Cycling has grown in popularity in recent years but women's cycling is still far from equal to men's. Megan Streb, Partnerships Manager at Sustrans sums up her experience of cycling on the roads and what can be done to encourage more women to ride their bikes.
There’s a lot to love about cycling in my city — I enjoy travelling into town through quiet neighbourhoods, being able to stop and chat if I see a friend walking past, and I like the small daily interactions with strangers I meet during the school run or taking their dogs out on a walk. It means I get parking right next to my destination, and I feel safer cycling at night than I do walking or being alone in a taxi.

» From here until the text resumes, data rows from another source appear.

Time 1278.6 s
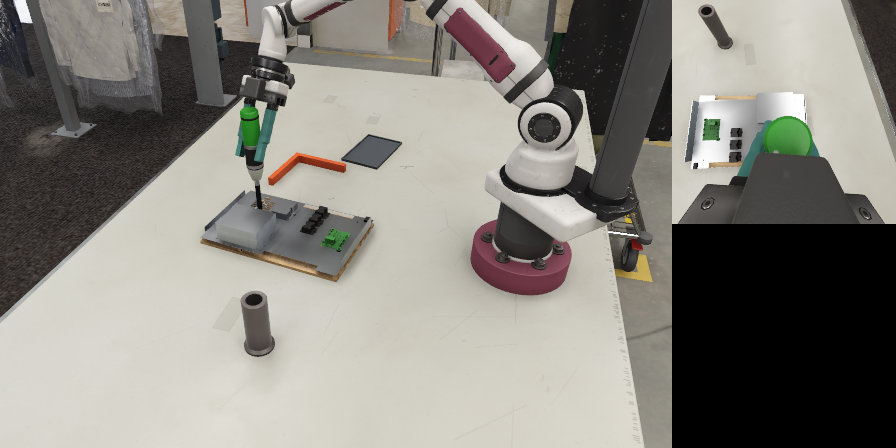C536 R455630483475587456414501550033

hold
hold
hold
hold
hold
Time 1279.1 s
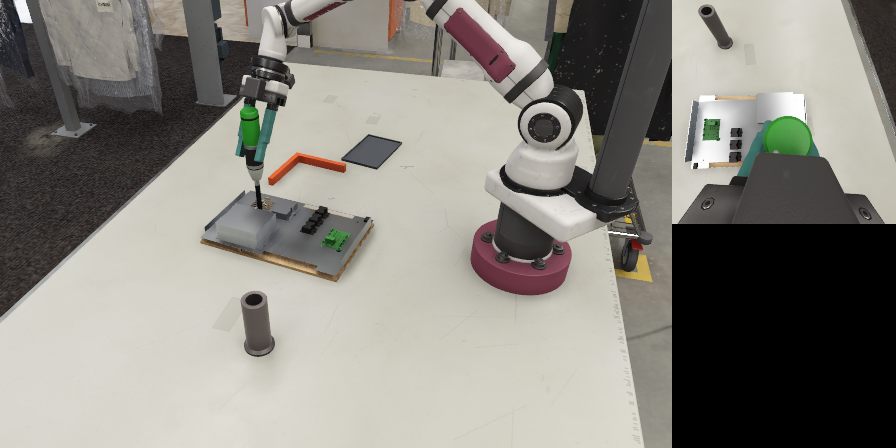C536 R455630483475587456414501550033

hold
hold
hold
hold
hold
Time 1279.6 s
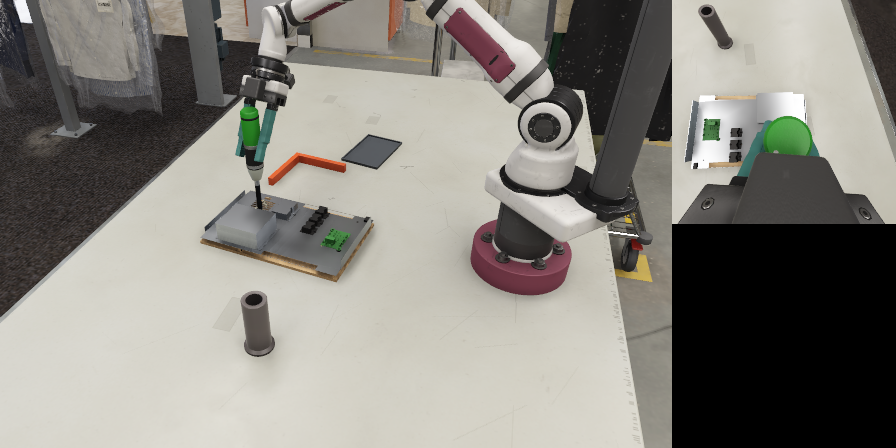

I’ve cycled in heels and hiking boots, in skirts and in waterproof trousers thrown on over dresses, with and without a helmet. I try to cycle at a more leisurely pace to work so that I arrive looking professional and not ‘glowing’.

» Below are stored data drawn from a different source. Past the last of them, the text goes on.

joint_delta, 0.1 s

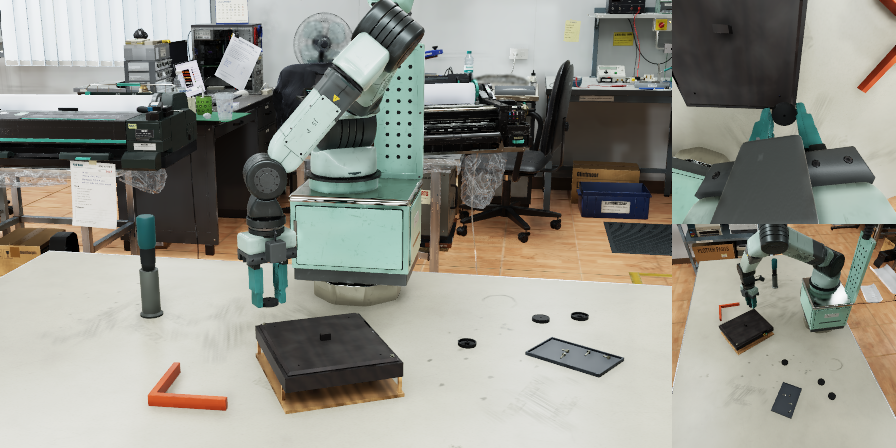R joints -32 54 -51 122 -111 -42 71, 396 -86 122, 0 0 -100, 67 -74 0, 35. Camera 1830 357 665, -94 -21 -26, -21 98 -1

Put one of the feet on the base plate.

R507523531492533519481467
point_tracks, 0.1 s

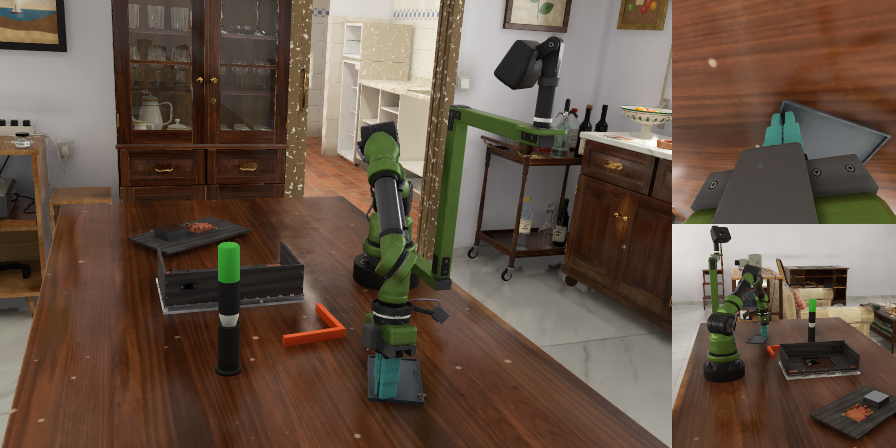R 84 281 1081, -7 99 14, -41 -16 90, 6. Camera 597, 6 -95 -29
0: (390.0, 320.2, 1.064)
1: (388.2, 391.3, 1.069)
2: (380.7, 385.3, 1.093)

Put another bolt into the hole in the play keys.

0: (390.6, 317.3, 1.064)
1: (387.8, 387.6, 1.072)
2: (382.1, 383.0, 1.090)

But there’s a lot more to be done to improve my cycling experience.
Recently, I’ve been thinking a lot about the #metoo movement; a hashtag used by women to highlight harassment that went viral. It was started after the Harvey Weinstein revelations hit the media. Having never been sexually assaulted, I felt like my voice didn’t matter, or that I would be insulting victims of sexual assault by taking part. But like most (all?) women I know, I have stories about sexual harassment; unwanted advances in clubs, hearing catcalls shouted from passing cars and have considered my route home over and over again when it’s dark outside.
I see a lot of parallels with this and my experience cycling on the road. I’ve never been in a collision, but motorists have whizzed past me in a tonne of metal with mere inches between me and the car. Drivers have honked to express their displeasure that I’ve played it safe and taken up more of the road so they can’t pass at an unsafe distance and often pull out right in front of me. The fact is, I’m all too used to this happening.
And the parallels don’t stop there. The victim blaming, the suggestion that it wouldn’t have happened if only they were wearing different clothing (whether that’s hi-vis or short skirts), or that the victims have no business being there in the first place. The realisation that lots of people are causing pain and discomfort without really thinking about the effect it has on other people. It all seems painfully similar.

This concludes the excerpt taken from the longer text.